Reduced intensity allogeneic stem cell transplantation for systemic primary amyloidosis refractory to high-dose melphalan

Authors


Yasukazu Kawai MD, First Department of Internal Medicine, Faculty of Medical Sciences, University of Fukui, Matsuoka, Japan 910-1193
Tel: +81-776-61-3111
Fax: +81-776-61-8109
e-mail: ykawai@fmsrsa.fukui-med.ac.jp

Abstract:

Complete elimination of the plasma cell dyscrasia is a rational therapeutic goal, as intercepting supply of precursor protein is a necessary condition for a major regression of amyloid deposits. High-dose melphalan with autologous stem cell transplantation has shown the ability to induce complete hematological response (HR) along with recovery of organ dysfunction.
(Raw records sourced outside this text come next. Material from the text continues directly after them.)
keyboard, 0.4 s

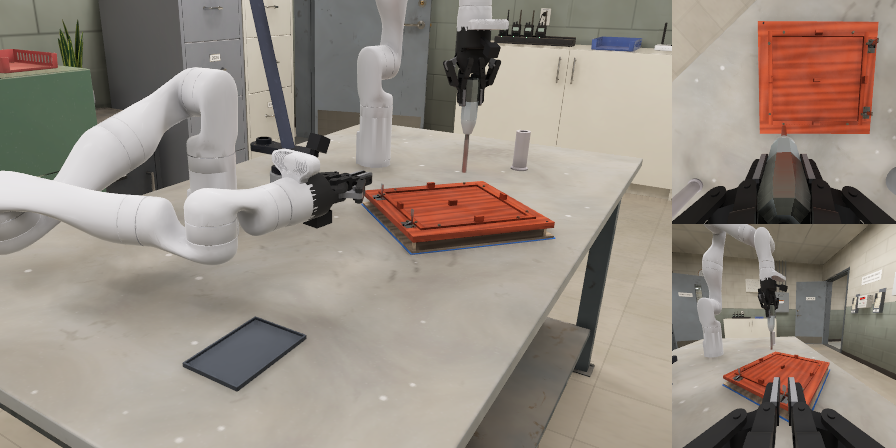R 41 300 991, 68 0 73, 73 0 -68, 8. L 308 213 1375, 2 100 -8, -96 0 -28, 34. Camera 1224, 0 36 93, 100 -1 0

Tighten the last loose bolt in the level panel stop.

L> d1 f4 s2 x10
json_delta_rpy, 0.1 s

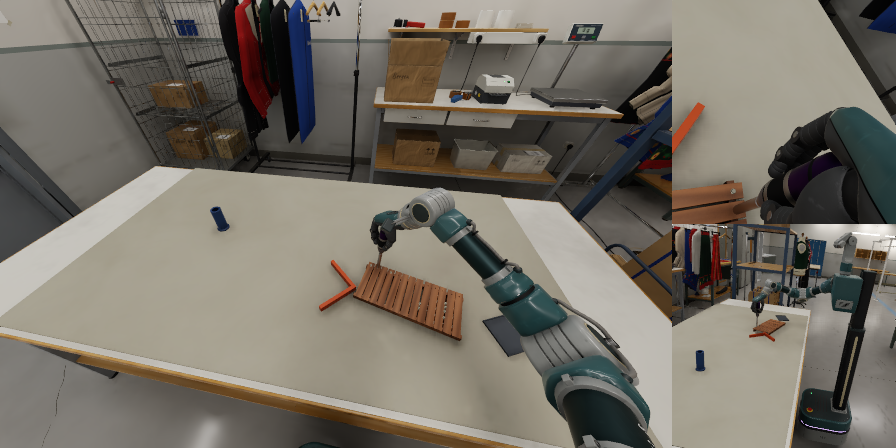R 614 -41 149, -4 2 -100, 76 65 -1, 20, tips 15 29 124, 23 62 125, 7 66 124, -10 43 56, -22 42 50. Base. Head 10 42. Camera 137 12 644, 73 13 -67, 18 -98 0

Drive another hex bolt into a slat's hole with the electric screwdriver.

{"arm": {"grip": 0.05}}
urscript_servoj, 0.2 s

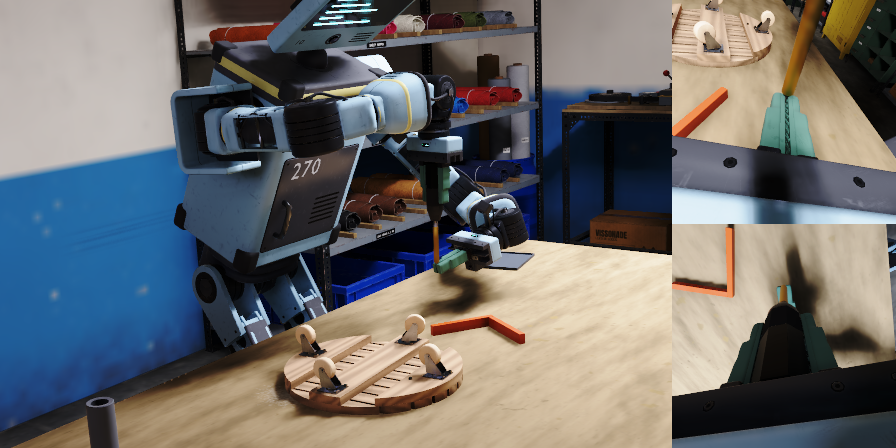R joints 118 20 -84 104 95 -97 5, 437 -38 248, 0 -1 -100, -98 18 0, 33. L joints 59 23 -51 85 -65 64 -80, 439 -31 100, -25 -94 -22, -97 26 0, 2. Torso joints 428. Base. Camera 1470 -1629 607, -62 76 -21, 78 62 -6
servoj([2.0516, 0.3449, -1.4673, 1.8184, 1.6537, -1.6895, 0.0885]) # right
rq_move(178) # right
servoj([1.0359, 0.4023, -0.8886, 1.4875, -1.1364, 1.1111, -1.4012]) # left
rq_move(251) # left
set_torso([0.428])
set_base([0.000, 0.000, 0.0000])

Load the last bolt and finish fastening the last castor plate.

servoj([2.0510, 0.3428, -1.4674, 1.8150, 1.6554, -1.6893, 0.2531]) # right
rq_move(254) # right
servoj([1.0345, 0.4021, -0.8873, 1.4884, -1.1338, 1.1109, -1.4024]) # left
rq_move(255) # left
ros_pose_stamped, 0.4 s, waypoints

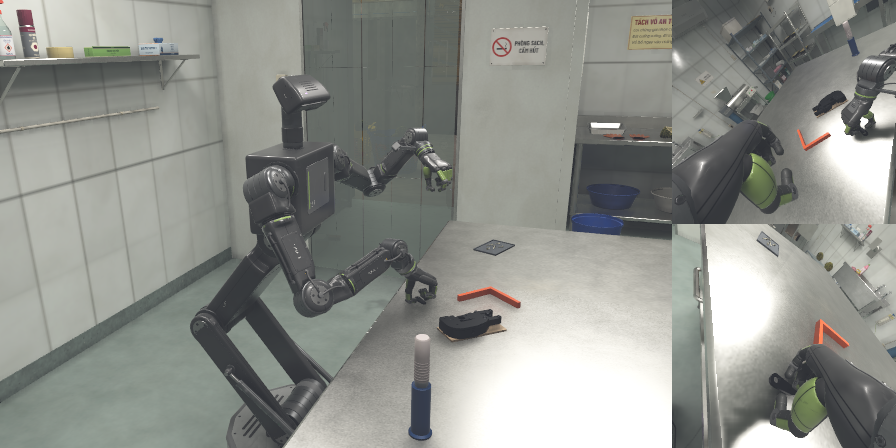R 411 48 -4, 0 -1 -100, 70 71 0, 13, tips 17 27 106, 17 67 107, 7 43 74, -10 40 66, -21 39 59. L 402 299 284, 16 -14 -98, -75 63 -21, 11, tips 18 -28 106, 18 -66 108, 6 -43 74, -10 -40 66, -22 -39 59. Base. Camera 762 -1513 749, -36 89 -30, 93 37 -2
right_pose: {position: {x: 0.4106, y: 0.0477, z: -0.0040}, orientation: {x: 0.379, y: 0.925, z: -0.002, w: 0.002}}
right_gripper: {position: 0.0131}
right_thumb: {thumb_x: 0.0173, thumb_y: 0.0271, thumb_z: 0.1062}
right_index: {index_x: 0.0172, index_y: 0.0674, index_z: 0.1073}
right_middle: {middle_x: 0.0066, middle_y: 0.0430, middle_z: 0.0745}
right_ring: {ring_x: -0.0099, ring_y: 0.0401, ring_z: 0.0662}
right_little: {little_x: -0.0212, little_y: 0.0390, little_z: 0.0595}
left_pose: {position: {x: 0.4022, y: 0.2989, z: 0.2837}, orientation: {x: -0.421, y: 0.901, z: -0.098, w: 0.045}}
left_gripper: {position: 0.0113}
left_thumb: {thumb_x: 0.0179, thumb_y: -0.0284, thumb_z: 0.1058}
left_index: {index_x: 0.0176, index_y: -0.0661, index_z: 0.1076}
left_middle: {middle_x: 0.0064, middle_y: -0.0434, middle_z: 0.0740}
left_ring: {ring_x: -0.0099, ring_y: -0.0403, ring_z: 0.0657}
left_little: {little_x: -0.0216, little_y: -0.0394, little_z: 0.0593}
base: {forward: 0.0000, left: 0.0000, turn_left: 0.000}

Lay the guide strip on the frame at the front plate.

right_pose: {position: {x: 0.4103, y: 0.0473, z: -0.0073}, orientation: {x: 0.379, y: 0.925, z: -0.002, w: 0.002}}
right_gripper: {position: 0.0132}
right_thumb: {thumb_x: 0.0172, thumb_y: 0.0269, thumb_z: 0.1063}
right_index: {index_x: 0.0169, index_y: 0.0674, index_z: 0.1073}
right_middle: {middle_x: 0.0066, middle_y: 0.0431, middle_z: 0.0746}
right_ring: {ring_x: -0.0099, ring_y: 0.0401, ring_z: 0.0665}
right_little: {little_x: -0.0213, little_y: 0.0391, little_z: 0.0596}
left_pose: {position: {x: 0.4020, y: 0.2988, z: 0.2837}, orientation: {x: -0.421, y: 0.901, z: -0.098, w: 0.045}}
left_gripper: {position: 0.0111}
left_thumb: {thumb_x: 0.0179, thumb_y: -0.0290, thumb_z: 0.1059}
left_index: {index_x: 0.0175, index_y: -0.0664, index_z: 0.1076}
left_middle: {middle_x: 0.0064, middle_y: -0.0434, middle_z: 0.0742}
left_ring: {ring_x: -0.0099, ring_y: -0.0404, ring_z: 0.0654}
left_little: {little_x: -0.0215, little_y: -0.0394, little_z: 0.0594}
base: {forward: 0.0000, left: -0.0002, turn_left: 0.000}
However, the rate of HR with this treatment rarely exceeds 40%. We describe here the first known case of successful reduced intensity allogeneic stem cell transplantation (RIST) for a patient with primary amyloidosis complicated with nephrotic syndrome but without cardiac disease, who had obtained only partial HR by high-dose melphalan with autologous stem cell transplantation. RIST may be feasible and be capable of achieving complete HR along with recovery from nephrotic syndrome with acceptable toxicity.